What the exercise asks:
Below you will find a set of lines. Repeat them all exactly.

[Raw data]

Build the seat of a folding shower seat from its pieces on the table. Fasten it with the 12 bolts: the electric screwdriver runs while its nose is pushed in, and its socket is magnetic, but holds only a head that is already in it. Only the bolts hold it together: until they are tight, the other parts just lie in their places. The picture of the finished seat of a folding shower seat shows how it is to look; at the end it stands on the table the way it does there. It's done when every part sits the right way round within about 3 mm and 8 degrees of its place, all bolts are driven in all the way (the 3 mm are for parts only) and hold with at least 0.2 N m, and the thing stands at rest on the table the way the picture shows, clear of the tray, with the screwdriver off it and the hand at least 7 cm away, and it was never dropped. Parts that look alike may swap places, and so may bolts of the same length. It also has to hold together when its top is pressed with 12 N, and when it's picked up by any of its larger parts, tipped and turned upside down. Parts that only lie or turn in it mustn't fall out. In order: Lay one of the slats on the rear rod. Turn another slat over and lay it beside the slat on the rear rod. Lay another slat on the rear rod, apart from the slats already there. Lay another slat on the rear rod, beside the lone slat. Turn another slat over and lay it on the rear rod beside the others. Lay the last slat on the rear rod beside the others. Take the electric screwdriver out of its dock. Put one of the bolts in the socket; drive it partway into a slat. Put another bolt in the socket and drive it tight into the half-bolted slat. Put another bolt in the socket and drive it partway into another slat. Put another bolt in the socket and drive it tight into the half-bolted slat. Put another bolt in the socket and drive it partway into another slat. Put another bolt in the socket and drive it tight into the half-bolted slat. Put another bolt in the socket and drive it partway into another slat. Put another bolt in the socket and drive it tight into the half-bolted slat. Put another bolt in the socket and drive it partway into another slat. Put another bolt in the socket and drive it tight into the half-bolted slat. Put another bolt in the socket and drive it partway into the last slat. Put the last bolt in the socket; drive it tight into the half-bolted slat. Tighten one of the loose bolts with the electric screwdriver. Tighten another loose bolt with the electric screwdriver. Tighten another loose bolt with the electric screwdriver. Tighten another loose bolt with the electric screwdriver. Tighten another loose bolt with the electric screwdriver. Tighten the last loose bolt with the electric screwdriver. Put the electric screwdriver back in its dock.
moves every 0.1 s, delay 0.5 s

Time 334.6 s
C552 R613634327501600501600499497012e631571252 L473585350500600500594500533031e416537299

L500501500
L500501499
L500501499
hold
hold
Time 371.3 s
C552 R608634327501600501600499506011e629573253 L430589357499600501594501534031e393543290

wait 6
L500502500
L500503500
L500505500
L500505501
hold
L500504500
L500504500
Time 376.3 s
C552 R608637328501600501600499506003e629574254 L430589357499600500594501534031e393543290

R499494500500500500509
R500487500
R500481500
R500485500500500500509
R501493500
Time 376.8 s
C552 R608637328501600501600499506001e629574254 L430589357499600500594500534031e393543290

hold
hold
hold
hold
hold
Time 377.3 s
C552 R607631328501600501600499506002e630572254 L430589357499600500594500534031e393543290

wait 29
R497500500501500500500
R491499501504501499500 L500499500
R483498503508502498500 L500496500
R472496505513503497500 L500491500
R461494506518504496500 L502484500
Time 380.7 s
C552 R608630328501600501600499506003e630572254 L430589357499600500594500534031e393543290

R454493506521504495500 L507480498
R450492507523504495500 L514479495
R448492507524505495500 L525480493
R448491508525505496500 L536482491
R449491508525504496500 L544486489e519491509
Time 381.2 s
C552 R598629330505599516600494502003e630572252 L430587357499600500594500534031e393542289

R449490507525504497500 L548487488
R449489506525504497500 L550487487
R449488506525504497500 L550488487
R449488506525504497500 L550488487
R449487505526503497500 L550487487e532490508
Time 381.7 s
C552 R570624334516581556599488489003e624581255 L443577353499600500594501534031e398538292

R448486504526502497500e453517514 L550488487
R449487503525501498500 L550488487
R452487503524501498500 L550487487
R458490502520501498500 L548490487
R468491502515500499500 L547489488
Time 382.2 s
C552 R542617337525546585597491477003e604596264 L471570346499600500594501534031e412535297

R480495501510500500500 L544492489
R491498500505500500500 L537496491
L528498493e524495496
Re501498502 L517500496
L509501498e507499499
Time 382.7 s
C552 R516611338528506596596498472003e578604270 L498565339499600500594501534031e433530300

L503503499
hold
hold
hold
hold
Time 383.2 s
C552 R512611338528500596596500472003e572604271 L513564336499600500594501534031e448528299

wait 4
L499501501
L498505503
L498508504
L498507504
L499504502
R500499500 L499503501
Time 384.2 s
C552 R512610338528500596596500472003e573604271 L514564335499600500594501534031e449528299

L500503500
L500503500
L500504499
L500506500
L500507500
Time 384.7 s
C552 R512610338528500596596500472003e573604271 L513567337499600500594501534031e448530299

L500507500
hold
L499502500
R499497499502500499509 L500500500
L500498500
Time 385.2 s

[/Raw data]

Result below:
Build the seat of a folding shower seat from its pieces on the table. Fasten it with the 12 bolts: the electric screwdriver runs while its nose is pushed in, and its socket is magnetic, but holds only a head that is already in it. Only the bolts hold it together: until they are tight, the other parts just lie in their places. The picture of the finished seat of a folding shower seat shows how it is to look; at the end it stands on the table the way it does there. It's done when every part sits the right way round within about 3 mm and 8 degrees of its place, all bolts are driven in all the way (the 3 mm are for parts only) and hold with at least 0.2 N m, and the thing stands at rest on the table the way the picture shows, clear of the tray, with the screwdriver off it and the hand at least 7 cm away, and it was never dropped. Parts that look alike may swap places, and so may bolts of the same length. It also has to hold together when its top is pressed with 12 N, and when it's picked up by any of its larger parts, tipped and turned upside down. Parts that only lie or turn in it mustn't fall out. In order: Lay one of the slats on the rear rod. Turn another slat over and lay it beside the slat on the rear rod. Lay another slat on the rear rod, apart from the slats already there. Lay another slat on the rear rod, beside the lone slat. Turn another slat over and lay it on the rear rod beside the others. Lay the last slat on the rear rod beside the others. Take the electric screwdriver out of its dock. Put one of the bolts in the socket; drive it partway into a slat. Put another bolt in the socket and drive it tight into the half-bolted slat. Put another bolt in the socket and drive it partway into another slat. Put another bolt in the socket and drive it tight into the half-bolted slat. Put another bolt in the socket and drive it partway into another slat. Put another bolt in the socket and drive it tight into the half-bolted slat. Put another bolt in the socket and drive it partway into another slat. Put another bolt in the socket and drive it tight into the half-bolted slat. Put another bolt in the socket and drive it partway into another slat. Put another bolt in the socket and drive it tight into the half-bolted slat. Put another bolt in the socket and drive it partway into the last slat. Put the last bolt in the socket; drive it tight into the half-bolted slat. Tighten one of the loose bolts with the electric screwdriver. Tighten another loose bolt with the electric screwdriver. Tighten another loose bolt with the electric screwdriver. Tighten another loose bolt with the electric screwdriver. Tighten another loose bolt with the electric screwdriver. Tighten the last loose bolt with the electric screwdriver. Put the electric screwdriver back in its dock.
moves every 0.1 s, delay 0.5 s

Time 334.6 s
C552 R613634327501600501600499497012e631571252 L473585350500600500594500533031e416537299

L500501500
L500501499
L500501499
hold
hold
Time 371.3 s
C552 R608634327501600501600499506011e629573253 L430589357499600501594501534031e393543290

wait 6
L500502500
L500503500
L500505500
L500505501
hold
L500504500
L500504500
Time 376.3 s
C552 R608637328501600501600499506003e629574254 L430589357499600500594501534031e393543290

R499494500500500500509
R500487500
R500481500
R500485500500500500509
R501493500
Time 376.8 s
C552 R608637328501600501600499506001e629574254 L430589357499600500594500534031e393543290

hold
hold
hold
hold
hold
Time 377.3 s
C552 R607631328501600501600499506002e630572254 L430589357499600500594500534031e393543290

wait 29
R497500500501500500500
R491499501504501499500 L500499500
R483498503508502498500 L500496500
R472496505513503497500 L500491500
R461494506518504496500 L502484500
Time 380.7 s
C552 R608630328501600501600499506003e630572254 L430589357499600500594500534031e393543290

R454493506521504495500 L507480498
R450492507523504495500 L514479495
R448492507524505495500 L525480493
R448491508525505496500 L536482491
R449491508525504496500 L544486489e519491509
Time 381.2 s
C552 R598629330505599516600494502003e630572252 L430587357499600500594500534031e393542289

R449490507525504497500 L548487488
R449489506525504497500 L550487487
R449488506525504497500 L550488487
R449488506525504497500 L550488487
R449487505526503497500 L550487487e532490508
Time 381.7 s
C552 R570624334516581556599488489003e624581255 L443577353499600500594501534031e398538292

R448486504526502497500e453517514 L550488487
R449487503525501498500 L550488487
R452487503524501498500 L550487487
R458490502520501498500 L548490487
R468491502515500499500 L547489488
Time 382.2 s
C552 R542617337525546585597491477003e604596264 L471570346499600500594501534031e412535297

R480495501510500500500 L544492489
R491498500505500500500 L537496491
L528498493e524495496
Re501498502 L517500496
L509501498e507499499
Time 382.7 s
C552 R516611338528506596596498472003e578604270 L498565339499600500594501534031e433530300

L503503499
hold
hold
hold
hold
Time 383.2 s
C552 R512611338528500596596500472003e572604271 L513564336499600500594501534031e448528299

wait 4
L499501501
L498505503
L498508504
L498507504
L499504502
R500499500 L499503501
Time 384.2 s
C552 R512610338528500596596500472003e573604271 L514564335499600500594501534031e449528299

L500503500
L500503500
L500504499
L500506500
L500507500
Time 384.7 s
C552 R512610338528500596596500472003e573604271 L513567337499600500594501534031e448530299

L500507500
hold
L499502500
R499497499502500499509 L500500500
L500498500
Time 385.2 s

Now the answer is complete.